Analysts question viability of KL-Singapore HSR project at RM120bil price tag

NST Thu, Feb 22, 2024 08:09am - 2 months View Original


KUALA LUMPUR: The government will not be able to fully fund the Kuala Lumpur-Singapore high speed rail (HSR) project, not with RM1.5 trillion of debts hanging around its neck, said some transport specialists.

They raised doubts over the private sector's ability to fund the HSR and viability of the project overall given that it may eventually cost more than RM120 billion.

However, the government has assets like land that can be swapped with those to be acquired for the project.

Transport analyst Dr Rosli Azad Khan told Business Times that he does not think the government can fund the HSR, not with a RM1.5 trillion debt hanging around its neck. There is also the 1Malaysia Development Bhd debt.

"I cannot see how a project that may cost more than RM120 billion in the coming years can be funded on the current government debt," he said.

Rosli noted that low passenger volume between both cities can also pose a problem for the HSR.

As at 2023, Rosli pointed out that the total air traffic between KL and Singapore stood at only about four million passengers.

"Even if we were to assume all four millions were to switch to HSR, at similar airfares, the revenue won't be enough to pay even for the yearly operation cost, let alone the capital costs.

"The government is saying that private sector should be funding it but this project is not financially viable. I can't see how the returns (RoI) could be achieved on a high investment with low passenger volume between KL and Singapore," he said.

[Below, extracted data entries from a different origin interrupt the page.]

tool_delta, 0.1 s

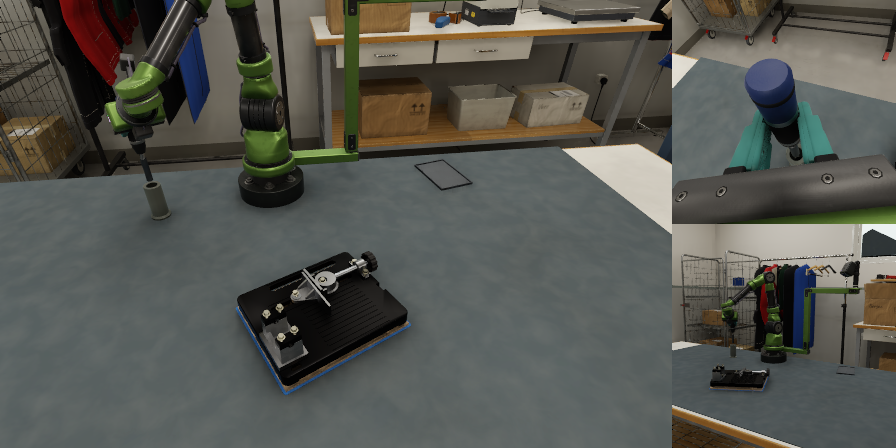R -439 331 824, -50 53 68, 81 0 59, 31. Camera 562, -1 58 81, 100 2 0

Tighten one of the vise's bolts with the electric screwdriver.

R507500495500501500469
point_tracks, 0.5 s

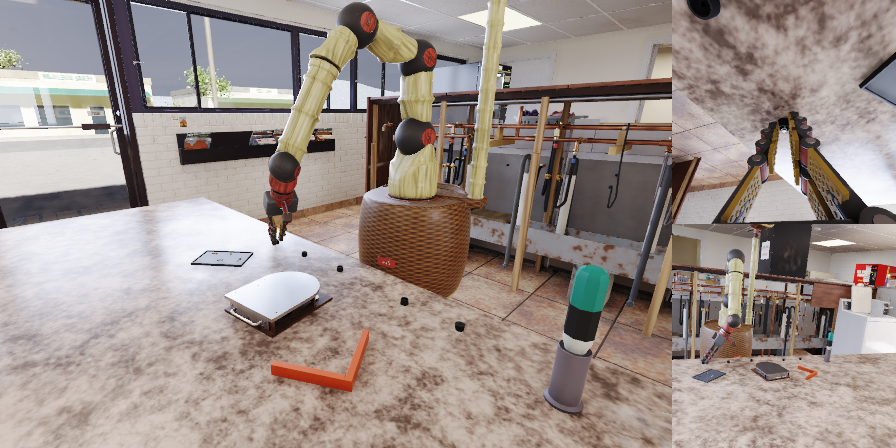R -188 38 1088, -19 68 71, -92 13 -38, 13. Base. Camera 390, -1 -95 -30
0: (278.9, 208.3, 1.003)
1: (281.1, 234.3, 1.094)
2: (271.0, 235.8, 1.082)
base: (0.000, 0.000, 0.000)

On Jan 15, seven local and international consortia comprising 31 firms had submitted request for information proposals for the project.

MyHSR Corporation Sdn Bhd chairman Datuk Seri Fauzi Abdul Rahman said  the proposal was in response to the submission deadline which expired opn that date.

A report by the Straits Times of Singapore had said that the project was unlikely to get off the ground if it was fully funded by the private sector.

Quoting sources, it stated fresh bidders for the project had requested for government funding in their proposals.

Among the bidders, Malaysian Resources Corp Bhd, Berjaya Land Bhd and IJM Corporation Bhd had announced that they were in a consortium with  Keretapi Tanah Melayu Bhd to bid for the HSR. 

Tourism and transport business consultant YS Chan said consortia are eager to build the track, stations and supply all the equipment necessary to operate the HSR and gain additional revenue from a variety of cost-saving measures.

However, they need strong support from both federal and state governments, particularly on land matters.

"The government may not have the money for funding, but land acquired for HSR could be swapped with government-owned land elsewhere or exchanged in tripartite agreements. Land acquisition would be too costly for the private sector. In any case, the government would be the eventual owner of the land and stations." he said.

Chan said it is a given that HSR revenue will not be enough to cover operating costs, and therefore the operator will require a subsidy from the government.

"But this will be a few years down the road and meanwhile, relevant parties in the public and private sectors will be planning and gearing up to make full use of the HSR, starting as a catalyst for growth along its corridor and boosting the economy through its efficiency and appeal. The net result is a gain for our country," he added.

Malaysian Institute of Economic Research economist Dr Shankaran Nambiar opined that the government will not add a substantial  burden to its current finances by taking on the project.

He said the government is trimming its expenditure and raising revenue, even from previously unexplored sources.

"Neither would the government want to increase its risk exposure, especially in view of traffic that is difficult to ascertain in the initial years.  It is unlikely that the government would want to add to its existing contingent liabilities," he added.